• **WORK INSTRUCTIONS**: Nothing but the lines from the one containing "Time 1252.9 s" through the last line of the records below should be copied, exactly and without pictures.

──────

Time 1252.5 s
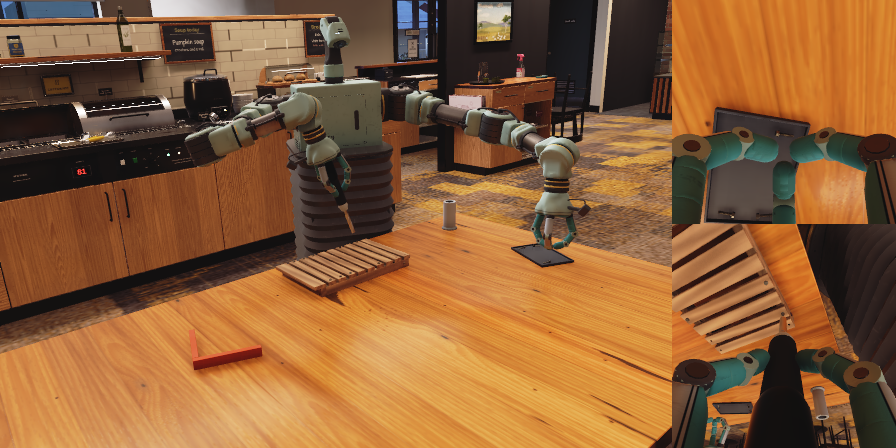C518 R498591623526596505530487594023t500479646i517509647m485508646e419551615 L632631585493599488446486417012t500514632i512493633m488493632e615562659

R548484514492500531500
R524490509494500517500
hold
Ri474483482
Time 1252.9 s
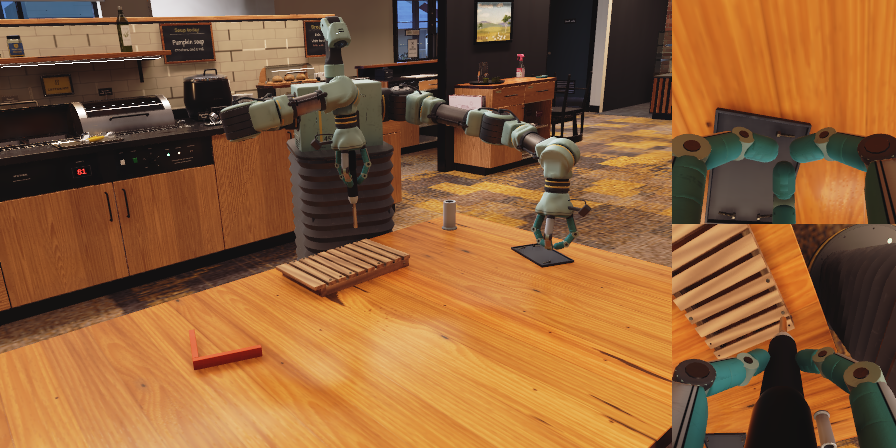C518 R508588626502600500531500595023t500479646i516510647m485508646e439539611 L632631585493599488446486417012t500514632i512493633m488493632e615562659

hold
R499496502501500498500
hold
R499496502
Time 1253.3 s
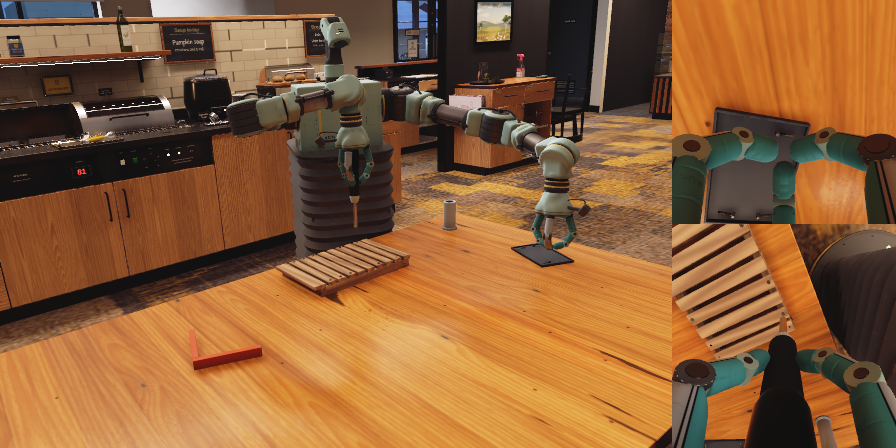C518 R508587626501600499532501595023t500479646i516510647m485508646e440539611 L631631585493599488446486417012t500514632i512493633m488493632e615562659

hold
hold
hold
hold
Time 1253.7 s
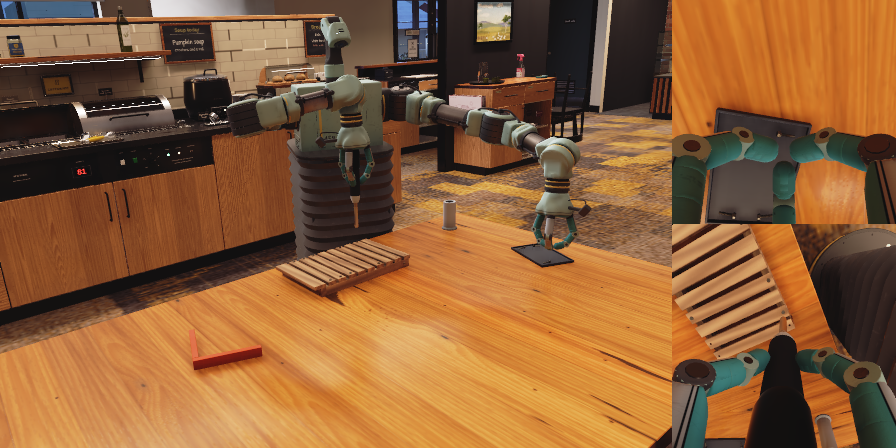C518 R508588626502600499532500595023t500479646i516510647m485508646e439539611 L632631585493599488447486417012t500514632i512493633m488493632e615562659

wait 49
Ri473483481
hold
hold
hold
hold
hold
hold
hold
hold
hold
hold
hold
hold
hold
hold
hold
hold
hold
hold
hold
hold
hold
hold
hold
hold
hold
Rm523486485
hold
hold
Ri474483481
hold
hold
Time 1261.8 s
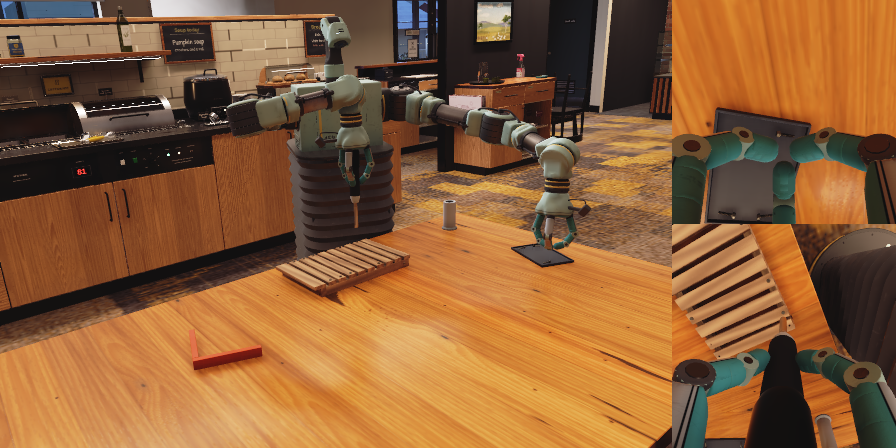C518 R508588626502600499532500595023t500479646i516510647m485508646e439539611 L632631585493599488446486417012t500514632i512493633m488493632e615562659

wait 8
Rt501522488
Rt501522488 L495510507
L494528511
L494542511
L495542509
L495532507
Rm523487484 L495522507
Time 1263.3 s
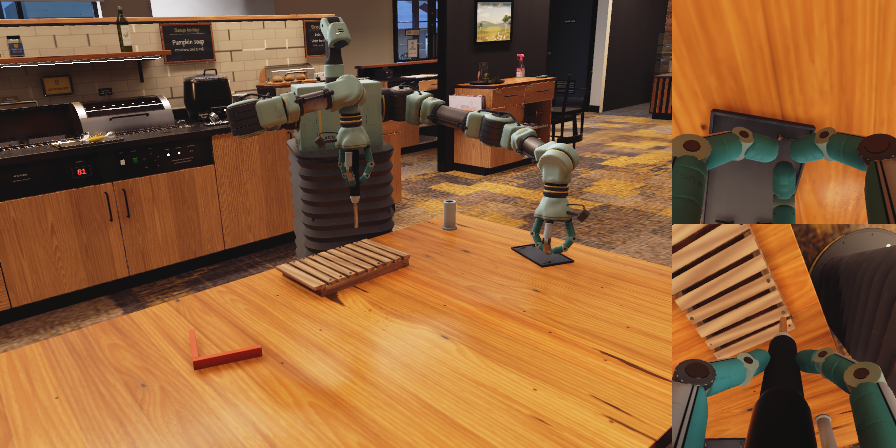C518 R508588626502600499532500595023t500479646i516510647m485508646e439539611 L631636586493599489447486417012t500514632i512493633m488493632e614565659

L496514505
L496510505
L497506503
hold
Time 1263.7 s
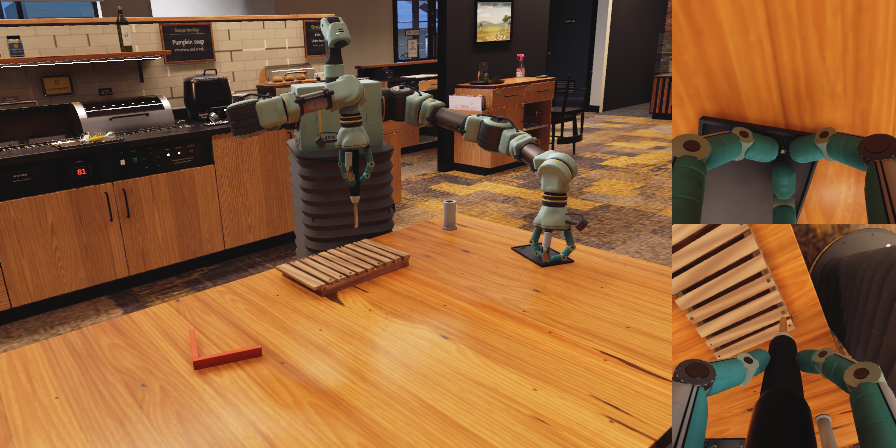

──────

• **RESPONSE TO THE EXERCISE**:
Time 1252.9 s
C518 R508588626502600500531500595023t500479646i516510647m485508646e439539611 L632631585493599488446486417012t500514632i512493633m488493632e615562659

hold
R499496502501500498500
hold
R499496502
Time 1253.3 s
C518 R508587626501600499532501595023t500479646i516510647m485508646e440539611 L631631585493599488446486417012t500514632i512493633m488493632e615562659

hold
hold
hold
hold
Time 1253.7 s
C518 R508588626502600499532500595023t500479646i516510647m485508646e439539611 L632631585493599488447486417012t500514632i512493633m488493632e615562659

wait 49
Ri473483481
hold
hold
hold
hold
hold
hold
hold
hold
hold
hold
hold
hold
hold
hold
hold
hold
hold
hold
hold
hold
hold
hold
hold
hold
hold
Rm523486485
hold
hold
Ri474483481
hold
hold
Time 1261.8 s
C518 R508588626502600499532500595023t500479646i516510647m485508646e439539611 L632631585493599488446486417012t500514632i512493633m488493632e615562659

wait 8
Rt501522488
Rt501522488 L495510507
L494528511
L494542511
L495542509
L495532507
Rm523487484 L495522507
Time 1263.3 s
C518 R508588626502600499532500595023t500479646i516510647m485508646e439539611 L631636586493599489447486417012t500514632i512493633m488493632e614565659

L496514505
L496510505
L497506503
hold
Time 1263.7 s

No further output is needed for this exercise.